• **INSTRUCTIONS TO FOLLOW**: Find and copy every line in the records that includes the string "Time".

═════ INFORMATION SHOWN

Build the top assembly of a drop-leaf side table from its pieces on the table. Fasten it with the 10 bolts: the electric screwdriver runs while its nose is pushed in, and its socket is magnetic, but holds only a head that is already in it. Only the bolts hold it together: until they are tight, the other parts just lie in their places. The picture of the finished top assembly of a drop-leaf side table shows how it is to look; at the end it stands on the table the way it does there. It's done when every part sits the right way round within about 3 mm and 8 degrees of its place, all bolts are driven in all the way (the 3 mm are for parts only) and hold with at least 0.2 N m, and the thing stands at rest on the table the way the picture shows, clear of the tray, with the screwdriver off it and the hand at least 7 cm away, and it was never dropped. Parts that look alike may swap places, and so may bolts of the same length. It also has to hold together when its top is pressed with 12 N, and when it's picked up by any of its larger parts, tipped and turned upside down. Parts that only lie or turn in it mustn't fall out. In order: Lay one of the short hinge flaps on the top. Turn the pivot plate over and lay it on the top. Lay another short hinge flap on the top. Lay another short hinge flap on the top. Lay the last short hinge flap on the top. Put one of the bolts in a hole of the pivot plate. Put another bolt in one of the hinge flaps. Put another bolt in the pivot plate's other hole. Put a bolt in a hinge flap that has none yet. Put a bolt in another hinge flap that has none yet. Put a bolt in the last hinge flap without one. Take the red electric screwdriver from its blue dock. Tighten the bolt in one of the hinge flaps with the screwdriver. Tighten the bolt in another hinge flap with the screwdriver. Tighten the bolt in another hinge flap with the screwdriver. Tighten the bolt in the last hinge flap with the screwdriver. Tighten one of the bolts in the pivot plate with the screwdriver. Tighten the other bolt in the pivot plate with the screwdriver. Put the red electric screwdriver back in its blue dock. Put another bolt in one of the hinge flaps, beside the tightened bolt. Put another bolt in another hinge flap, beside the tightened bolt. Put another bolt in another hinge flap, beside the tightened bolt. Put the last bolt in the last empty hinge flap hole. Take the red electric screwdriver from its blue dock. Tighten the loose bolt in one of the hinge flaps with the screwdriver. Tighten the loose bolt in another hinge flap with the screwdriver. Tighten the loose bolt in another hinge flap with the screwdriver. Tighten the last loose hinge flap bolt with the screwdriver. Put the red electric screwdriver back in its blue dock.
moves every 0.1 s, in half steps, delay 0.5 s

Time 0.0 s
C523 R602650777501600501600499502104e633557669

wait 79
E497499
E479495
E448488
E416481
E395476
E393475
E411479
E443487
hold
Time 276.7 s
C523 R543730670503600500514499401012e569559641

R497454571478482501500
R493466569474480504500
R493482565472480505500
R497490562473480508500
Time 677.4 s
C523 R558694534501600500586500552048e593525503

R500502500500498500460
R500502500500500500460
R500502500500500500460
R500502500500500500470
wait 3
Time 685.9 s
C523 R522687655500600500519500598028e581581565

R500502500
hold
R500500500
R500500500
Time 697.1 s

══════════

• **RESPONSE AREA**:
Time 0.0 s
Time 276.7 s
Time 677.4 s
Time 685.9 s
Time 697.1 s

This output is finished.